The first part of this discussion applies primarily to nonferrous metals, especially alloys based on copper, silver, or gold, and iron and steel will be reviewed below. This distinction is a function both of the different crystal structures of the two alloy groups, and also because much ancient iron, especially in the west and in Africa has been produced by a direct bloomery process and has not been molten in bulk.

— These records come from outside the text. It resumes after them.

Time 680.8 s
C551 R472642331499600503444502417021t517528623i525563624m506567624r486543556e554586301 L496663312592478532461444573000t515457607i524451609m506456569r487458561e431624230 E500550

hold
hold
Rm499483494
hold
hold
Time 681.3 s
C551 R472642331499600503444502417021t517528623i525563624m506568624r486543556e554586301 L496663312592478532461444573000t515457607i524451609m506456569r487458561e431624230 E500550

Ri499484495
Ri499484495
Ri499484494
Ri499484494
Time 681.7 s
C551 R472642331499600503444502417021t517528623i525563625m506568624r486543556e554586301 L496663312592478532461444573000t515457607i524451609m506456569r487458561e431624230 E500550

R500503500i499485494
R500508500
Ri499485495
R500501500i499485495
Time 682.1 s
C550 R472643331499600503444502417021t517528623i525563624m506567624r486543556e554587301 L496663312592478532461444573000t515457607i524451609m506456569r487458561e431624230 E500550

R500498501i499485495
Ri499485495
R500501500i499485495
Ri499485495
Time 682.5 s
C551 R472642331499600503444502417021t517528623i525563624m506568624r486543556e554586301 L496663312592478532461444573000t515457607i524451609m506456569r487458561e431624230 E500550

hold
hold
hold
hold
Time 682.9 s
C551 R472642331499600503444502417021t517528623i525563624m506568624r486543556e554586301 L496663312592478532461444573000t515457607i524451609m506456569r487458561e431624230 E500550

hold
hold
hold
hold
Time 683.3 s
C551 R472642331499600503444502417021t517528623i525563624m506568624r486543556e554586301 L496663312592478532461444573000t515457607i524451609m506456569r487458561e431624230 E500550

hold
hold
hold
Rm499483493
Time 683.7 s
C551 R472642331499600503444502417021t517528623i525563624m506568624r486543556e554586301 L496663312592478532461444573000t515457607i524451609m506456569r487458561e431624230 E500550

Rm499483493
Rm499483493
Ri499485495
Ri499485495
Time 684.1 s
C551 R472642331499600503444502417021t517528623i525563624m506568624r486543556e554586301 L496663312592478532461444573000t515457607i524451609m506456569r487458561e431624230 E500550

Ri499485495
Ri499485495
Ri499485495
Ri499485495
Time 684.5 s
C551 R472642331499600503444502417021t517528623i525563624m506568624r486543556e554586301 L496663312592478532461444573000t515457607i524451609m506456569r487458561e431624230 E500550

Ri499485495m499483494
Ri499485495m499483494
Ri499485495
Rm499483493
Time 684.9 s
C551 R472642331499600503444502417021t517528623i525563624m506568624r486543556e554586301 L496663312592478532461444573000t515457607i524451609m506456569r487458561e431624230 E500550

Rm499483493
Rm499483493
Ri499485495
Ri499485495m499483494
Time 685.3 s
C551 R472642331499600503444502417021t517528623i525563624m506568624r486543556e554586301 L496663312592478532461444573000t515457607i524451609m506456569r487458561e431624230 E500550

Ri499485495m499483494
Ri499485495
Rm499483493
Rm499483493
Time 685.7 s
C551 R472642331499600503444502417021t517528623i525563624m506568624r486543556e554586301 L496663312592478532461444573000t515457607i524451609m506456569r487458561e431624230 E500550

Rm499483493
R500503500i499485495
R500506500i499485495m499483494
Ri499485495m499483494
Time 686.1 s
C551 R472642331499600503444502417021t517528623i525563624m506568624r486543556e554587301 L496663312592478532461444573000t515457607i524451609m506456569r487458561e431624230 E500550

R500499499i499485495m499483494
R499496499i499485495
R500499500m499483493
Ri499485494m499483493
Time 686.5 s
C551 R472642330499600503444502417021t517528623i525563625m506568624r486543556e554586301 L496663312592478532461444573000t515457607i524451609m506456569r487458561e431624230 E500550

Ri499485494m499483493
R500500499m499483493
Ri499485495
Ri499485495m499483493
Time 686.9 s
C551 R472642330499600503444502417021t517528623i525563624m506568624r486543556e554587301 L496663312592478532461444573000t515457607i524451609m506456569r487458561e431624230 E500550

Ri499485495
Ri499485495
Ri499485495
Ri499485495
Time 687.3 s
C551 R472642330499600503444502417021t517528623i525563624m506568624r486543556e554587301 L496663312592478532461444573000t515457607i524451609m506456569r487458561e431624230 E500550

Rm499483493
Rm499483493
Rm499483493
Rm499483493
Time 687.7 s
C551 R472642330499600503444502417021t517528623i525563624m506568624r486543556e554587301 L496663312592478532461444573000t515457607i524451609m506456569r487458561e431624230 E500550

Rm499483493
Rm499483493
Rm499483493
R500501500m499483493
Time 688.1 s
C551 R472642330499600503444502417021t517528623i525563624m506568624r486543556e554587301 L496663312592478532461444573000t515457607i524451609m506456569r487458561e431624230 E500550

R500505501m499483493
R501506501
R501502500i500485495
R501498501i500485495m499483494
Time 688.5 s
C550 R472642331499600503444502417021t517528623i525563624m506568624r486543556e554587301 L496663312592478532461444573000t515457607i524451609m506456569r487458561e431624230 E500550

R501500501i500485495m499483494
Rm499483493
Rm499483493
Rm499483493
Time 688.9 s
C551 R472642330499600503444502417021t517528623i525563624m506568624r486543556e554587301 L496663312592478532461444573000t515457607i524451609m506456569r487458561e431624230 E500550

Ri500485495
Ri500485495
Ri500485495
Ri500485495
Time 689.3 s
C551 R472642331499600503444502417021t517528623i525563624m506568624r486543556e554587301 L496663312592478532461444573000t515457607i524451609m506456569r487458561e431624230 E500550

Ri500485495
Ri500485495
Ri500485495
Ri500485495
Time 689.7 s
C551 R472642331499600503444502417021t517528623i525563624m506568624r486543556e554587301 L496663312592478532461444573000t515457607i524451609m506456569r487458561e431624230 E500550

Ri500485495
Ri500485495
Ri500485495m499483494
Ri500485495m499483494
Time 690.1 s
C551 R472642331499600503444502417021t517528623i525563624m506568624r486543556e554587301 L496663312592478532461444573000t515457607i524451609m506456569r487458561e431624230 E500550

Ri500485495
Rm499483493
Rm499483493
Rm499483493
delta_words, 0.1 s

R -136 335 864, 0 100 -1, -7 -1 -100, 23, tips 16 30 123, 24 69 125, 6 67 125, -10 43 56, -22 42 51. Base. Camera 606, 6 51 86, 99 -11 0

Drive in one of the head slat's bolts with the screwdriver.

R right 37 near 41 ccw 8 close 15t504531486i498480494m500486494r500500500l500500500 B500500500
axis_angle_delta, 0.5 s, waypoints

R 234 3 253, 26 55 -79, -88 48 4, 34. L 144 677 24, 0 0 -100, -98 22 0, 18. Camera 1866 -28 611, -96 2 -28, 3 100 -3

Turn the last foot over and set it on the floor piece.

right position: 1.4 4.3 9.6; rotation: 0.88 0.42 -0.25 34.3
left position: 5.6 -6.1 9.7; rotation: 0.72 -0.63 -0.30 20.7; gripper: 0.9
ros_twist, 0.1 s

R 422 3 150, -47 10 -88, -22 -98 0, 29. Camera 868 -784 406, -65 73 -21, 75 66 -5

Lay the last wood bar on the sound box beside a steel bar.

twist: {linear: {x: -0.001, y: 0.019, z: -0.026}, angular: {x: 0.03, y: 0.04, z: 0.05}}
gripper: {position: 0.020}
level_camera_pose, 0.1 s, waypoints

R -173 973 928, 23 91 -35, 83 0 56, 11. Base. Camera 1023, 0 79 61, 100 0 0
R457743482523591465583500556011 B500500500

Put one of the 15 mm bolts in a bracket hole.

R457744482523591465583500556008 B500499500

The macro - and microsegregation following on casting of nonferrous metals and alloys (and also in cast irons) are readily displayed with the correct etch. This may take some selection since etching response can be radically affected by the presence of specific impurities, for example, antimony and iron in bronze. The etching of cast structures also permits some estimation of process variables, especially cooling rate. This controls the scale of the microstructure, for example, dendrite arm spacing or cell size, and the size and dispersion of included phases, and also the retention of metastable phases or structures. These features can also usefully be mapped using backscat-tered electron imaging in the scanning electron microscope with atomic number contrast, and by elemental mapping in the electron microprobe (Figure 2). This, in turn, can give some information on other factors, for example, the mould type and material, when no other
Figure 2 Backscattered electron image in atomic number contrast of inclusions in copper drift pin; high atomic number elements (lead, bismuth) show white.
Evidence is available. Subsequent steps in processing can be identified may be more or less easily: while the effects of heat in homogenizing a structure, whether deliberately as a heat treatment or accidentally in a fire, are usually very clear, seeing when a cast structure has been deformed through cold work is often problematic, it simply being difficult visually to detect small distortions of a dendrite.
When a cold worked structure is heat treated (annealed) at a sufficient temperature a new, strain-free grain structure nucleates and grows. In alloys that share the crystal structure (face-centered cubic) of copper, silver, and gold this structure is particularly distinctive, with polygonal equiaxed grains crossed by parallel-sided bands which are growth defects called twins. When this grain structure is itself cold worked the effects of deformation can be picked out by etching in the form slip traces (lines) or deformation twins (narrow lenticular bands), followed by deformation of the grains and ultimate destruction of any clear structure. By comparing these results with those from experimentally deformed alloys of the same type this can be quantified so that the amount of cold work can be measured and, coupled with estimating the elongation of ductile inclusions, the working history of the sampled area can be estimated. Observations of the mechanical behavior of the alloys may be supported by microhardness testing; in studying material from industrial archaeological contexts larger sections may be available for study and mechanical testing undertaken.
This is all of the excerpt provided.